A consequência desse período de suspensão é agora conhecida em toda a sua dimensão: entre 2011 e 2014 não foram divulgadas as transferências de dinheiro para as chamadas offshores com origem em Portugal.

O DN reconstitui as razões para esse vazio de informação durante a anterior legislatura. A 9 de novembro de 2012, Paulo Núncio recebeu um pedido de parecer da Autoridade Tributária. Nele, os serviços punham “à consideração” a divulgação dos dados relativos a transferências para paraísos fiscais feitas em 2010 e 2011. Um mês depois, a 30 de dezembro de 2012, o secretário de Estado respondia com um simples “visto”. Mas só passados 18 meses dessa assinatura (em junho de 2014) o documento sai do gabinete do secretário de Estado dos Assuntos Fiscais em direção à AT. Aquele organismo nunca teve indicações sobre o que fazer: publicar ou não as informações em causa.

Ao mesmo jornal, Núncio já tinha feito saber a sua posição quanto a esse despacho: “Essa divulgação [dos dados das transferências para offshores] não estava […] dependente de uma aprovação expressa posterior do secretário de Estado dos Assuntos Fiscais. Assim, o despacho de visto não é uma oposição à respetiva divulgação, uma vez que a AT já estava obrigada a publicar a estatística com base no despacho do meu antecessor”.
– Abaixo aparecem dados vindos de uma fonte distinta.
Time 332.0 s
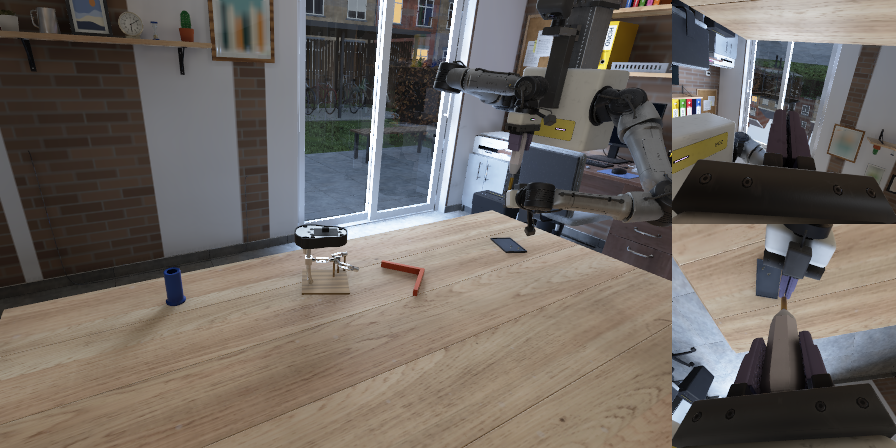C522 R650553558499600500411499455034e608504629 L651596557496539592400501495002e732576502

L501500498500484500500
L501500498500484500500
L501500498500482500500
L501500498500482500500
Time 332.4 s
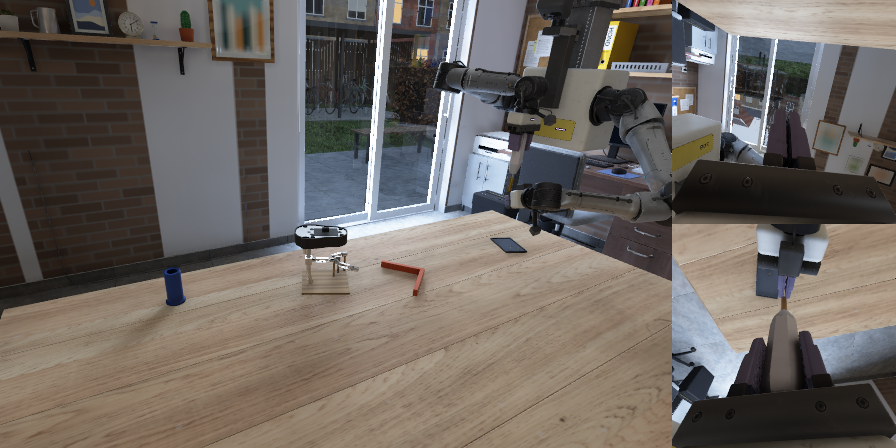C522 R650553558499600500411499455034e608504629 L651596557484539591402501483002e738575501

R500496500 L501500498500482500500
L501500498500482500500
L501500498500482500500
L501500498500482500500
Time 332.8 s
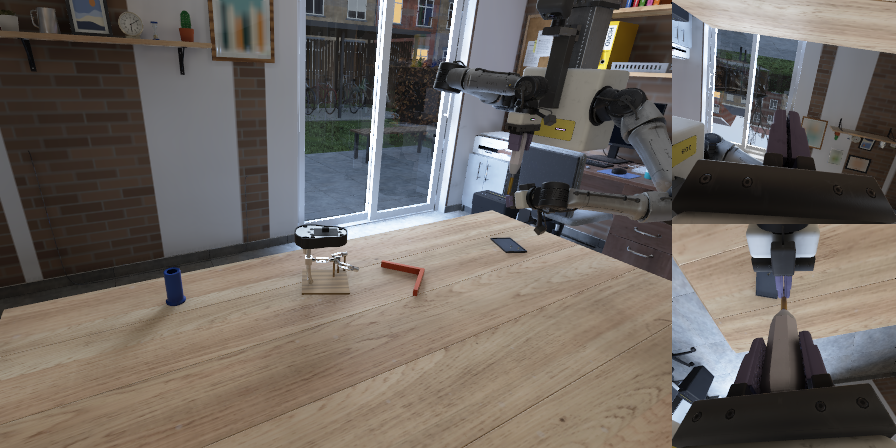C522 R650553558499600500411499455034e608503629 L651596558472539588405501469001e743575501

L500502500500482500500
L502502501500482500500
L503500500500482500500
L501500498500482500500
Para o então diretor da AT, Azevedo Pereira, a indicação dada pelo ex-SEAF era insuficiente para que aquele organismo pudesse tomar uma das duas posições possíveis. Mais: o anterior responsável da AT — que na próxima quarta-feira vai estar no Parlamento para prestar esclarecimentos sobre o assunto — garante que houve três pedidos de parecer da AT sobre a publicação dos dados. Sempre sem resposta atempada.

Em causa em todo este processo estão as informações sobre remessas para paraísos fiscais feitas entre 2011 e 2014, portanto, durante a anterior legislatura. Esta semana, o jornal Público escrevia que foram transferidos 10 mil milhões de euros que não passaram pelo crivo do Fisco, porque os dossiês estavam incompletos.
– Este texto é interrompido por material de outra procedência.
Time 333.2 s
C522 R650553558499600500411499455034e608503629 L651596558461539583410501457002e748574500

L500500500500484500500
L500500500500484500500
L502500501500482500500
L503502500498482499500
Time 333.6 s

Na edição deste sábado, o Público noticia que a informação se perdeu dentro da própria Autoridade Tributária. Os processos terão sido enviados pelos bancos — a quem compete reportar essas transferências — à Autoridade Tributária contendo toda a informação. Mas, quando já se encontravam nas mãos dos funcionários daquele organismo, ter-se-ão perdido alguns dos dados em causa.
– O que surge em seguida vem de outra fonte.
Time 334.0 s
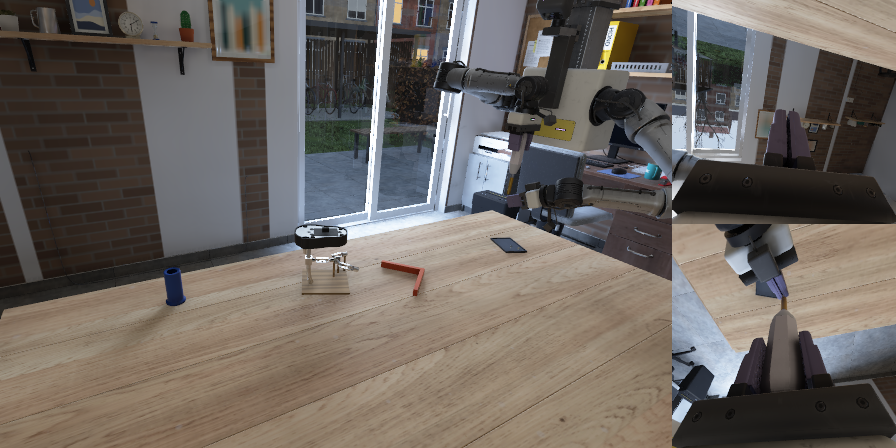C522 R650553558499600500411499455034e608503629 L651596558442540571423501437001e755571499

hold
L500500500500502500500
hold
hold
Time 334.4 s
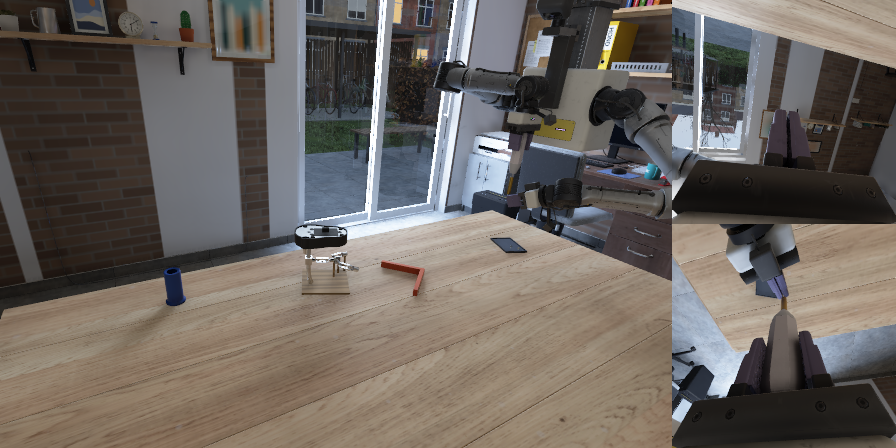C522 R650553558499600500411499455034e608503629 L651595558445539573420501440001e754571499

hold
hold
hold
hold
Esse desaparecimento terá ocorrido entre a entrada dos processos na AT e o seu envio para os serviços de inspeção e estatística. É esse desaparecimento que explica, segundo o diário, a discrepância de cerca de 10 mil milhões de euros entre as verbas transferidas para paraísos fiscais que foram sujeitas a uma análise do Fisco e as que nunca passaram pelo controlo dos inspetores e dos responsáveis de estatísticas.